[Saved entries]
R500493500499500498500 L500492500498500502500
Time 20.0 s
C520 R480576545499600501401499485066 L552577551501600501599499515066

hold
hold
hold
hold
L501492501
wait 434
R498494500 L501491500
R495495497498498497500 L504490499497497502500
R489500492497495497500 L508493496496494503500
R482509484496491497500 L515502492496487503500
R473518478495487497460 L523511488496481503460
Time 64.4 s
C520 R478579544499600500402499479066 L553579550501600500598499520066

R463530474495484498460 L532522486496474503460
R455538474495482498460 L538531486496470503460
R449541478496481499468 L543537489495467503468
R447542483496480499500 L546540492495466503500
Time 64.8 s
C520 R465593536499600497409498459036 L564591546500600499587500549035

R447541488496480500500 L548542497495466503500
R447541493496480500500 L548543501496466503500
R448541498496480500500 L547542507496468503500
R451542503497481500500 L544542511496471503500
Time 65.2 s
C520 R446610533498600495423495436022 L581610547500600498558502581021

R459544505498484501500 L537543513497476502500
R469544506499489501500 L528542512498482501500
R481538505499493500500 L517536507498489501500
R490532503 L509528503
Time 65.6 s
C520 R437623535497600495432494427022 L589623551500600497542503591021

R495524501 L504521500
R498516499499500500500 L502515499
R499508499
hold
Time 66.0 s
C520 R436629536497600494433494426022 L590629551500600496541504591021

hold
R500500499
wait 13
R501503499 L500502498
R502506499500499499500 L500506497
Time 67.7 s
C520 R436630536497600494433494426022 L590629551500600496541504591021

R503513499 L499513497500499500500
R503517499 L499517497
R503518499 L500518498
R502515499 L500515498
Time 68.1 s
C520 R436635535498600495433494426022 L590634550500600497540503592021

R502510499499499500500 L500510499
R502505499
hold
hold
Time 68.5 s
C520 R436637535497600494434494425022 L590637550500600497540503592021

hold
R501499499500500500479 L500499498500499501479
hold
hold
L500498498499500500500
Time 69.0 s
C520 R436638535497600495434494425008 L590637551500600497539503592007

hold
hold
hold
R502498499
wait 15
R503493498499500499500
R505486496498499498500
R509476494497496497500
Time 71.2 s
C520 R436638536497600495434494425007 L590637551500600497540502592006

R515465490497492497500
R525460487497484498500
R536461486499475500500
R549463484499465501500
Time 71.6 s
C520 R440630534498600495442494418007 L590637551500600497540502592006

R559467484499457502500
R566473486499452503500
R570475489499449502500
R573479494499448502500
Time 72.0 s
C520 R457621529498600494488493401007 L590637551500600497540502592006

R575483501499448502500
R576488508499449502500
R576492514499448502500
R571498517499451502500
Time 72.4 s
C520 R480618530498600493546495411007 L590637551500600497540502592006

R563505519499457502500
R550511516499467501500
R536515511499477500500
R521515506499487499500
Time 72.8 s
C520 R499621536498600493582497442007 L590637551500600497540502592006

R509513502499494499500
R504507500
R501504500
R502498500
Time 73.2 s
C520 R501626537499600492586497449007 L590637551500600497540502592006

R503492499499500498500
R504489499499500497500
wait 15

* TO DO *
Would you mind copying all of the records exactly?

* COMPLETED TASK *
R500493500499500498500 L500492500498500502500
Time 20.0 s
C520 R480576545499600501401499485066 L552577551501600501599499515066

hold
hold
hold
hold
L501492501
wait 434
R498494500 L501491500
R495495497498498497500 L504490499497497502500
R489500492497495497500 L508493496496494503500
R482509484496491497500 L515502492496487503500
R473518478495487497460 L523511488496481503460
Time 64.4 s
C520 R478579544499600500402499479066 L553579550501600500598499520066

R463530474495484498460 L532522486496474503460
R455538474495482498460 L538531486496470503460
R449541478496481499468 L543537489495467503468
R447542483496480499500 L546540492495466503500
Time 64.8 s
C520 R465593536499600497409498459036 L564591546500600499587500549035

R447541488496480500500 L548542497495466503500
R447541493496480500500 L548543501496466503500
R448541498496480500500 L547542507496468503500
R451542503497481500500 L544542511496471503500
Time 65.2 s
C520 R446610533498600495423495436022 L581610547500600498558502581021

R459544505498484501500 L537543513497476502500
R469544506499489501500 L528542512498482501500
R481538505499493500500 L517536507498489501500
R490532503 L509528503
Time 65.6 s
C520 R437623535497600495432494427022 L589623551500600497542503591021

R495524501 L504521500
R498516499499500500500 L502515499
R499508499
hold
Time 66.0 s
C520 R436629536497600494433494426022 L590629551500600496541504591021

hold
R500500499
wait 13
R501503499 L500502498
R502506499500499499500 L500506497
Time 67.7 s
C520 R436630536497600494433494426022 L590629551500600496541504591021

R503513499 L499513497500499500500
R503517499 L499517497
R503518499 L500518498
R502515499 L500515498
Time 68.1 s
C520 R436635535498600495433494426022 L590634550500600497540503592021

R502510499499499500500 L500510499
R502505499
hold
hold
Time 68.5 s
C520 R436637535497600494434494425022 L590637550500600497540503592021

hold
R501499499500500500479 L500499498500499501479
hold
hold
L500498498499500500500
Time 69.0 s
C520 R436638535497600495434494425008 L590637551500600497539503592007

hold
hold
hold
R502498499
wait 15
R503493498499500499500
R505486496498499498500
R509476494497496497500
Time 71.2 s
C520 R436638536497600495434494425007 L590637551500600497540502592006

R515465490497492497500
R525460487497484498500
R536461486499475500500
R549463484499465501500
Time 71.6 s
C520 R440630534498600495442494418007 L590637551500600497540502592006

R559467484499457502500
R566473486499452503500
R570475489499449502500
R573479494499448502500
Time 72.0 s
C520 R457621529498600494488493401007 L590637551500600497540502592006

R575483501499448502500
R576488508499449502500
R576492514499448502500
R571498517499451502500
Time 72.4 s
C520 R480618530498600493546495411007 L590637551500600497540502592006

R563505519499457502500
R550511516499467501500
R536515511499477500500
R521515506499487499500
Time 72.8 s
C520 R499621536498600493582497442007 L590637551500600497540502592006

R509513502499494499500
R504507500
R501504500
R502498500
Time 73.2 s
C520 R501626537499600492586497449007 L590637551500600497540502592006

R503492499499500498500
R504489499499500497500
wait 15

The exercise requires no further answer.